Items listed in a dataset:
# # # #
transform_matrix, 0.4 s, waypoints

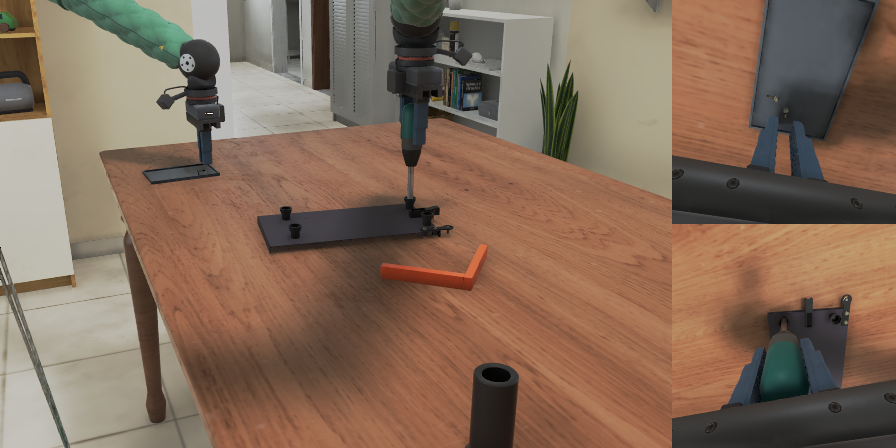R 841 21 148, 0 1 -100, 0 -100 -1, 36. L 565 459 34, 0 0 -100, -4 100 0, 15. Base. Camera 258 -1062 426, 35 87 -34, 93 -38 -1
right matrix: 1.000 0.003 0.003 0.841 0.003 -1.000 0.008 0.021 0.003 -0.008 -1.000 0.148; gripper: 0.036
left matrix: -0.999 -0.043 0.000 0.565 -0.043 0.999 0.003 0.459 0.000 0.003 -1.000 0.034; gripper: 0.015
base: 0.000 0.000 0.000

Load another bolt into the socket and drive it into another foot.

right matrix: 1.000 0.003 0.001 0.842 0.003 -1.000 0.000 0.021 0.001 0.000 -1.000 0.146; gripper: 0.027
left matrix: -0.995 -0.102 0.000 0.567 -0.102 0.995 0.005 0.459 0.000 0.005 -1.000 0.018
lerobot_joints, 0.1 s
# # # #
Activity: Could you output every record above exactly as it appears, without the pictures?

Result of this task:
transform_matrix, 0.4 s, waypoints

R 841 21 148, 0 1 -100, 0 -100 -1, 36. L 565 459 34, 0 0 -100, -4 100 0, 15. Base. Camera 258 -1062 426, 35 87 -34, 93 -38 -1
right matrix: 1.000 0.003 0.003 0.841 0.003 -1.000 0.008 0.021 0.003 -0.008 -1.000 0.148; gripper: 0.036
left matrix: -0.999 -0.043 0.000 0.565 -0.043 0.999 0.003 0.459 0.000 0.003 -1.000 0.034; gripper: 0.015
base: 0.000 0.000 0.000

Load another bolt into the socket and drive it into another foot.

right matrix: 1.000 0.003 0.001 0.842 0.003 -1.000 0.000 0.021 0.001 0.000 -1.000 0.146; gripper: 0.027
left matrix: -0.995 -0.102 0.000 0.567 -0.102 0.995 0.005 0.459 0.000 0.005 -1.000 0.018
lerobot_joints, 0.1 s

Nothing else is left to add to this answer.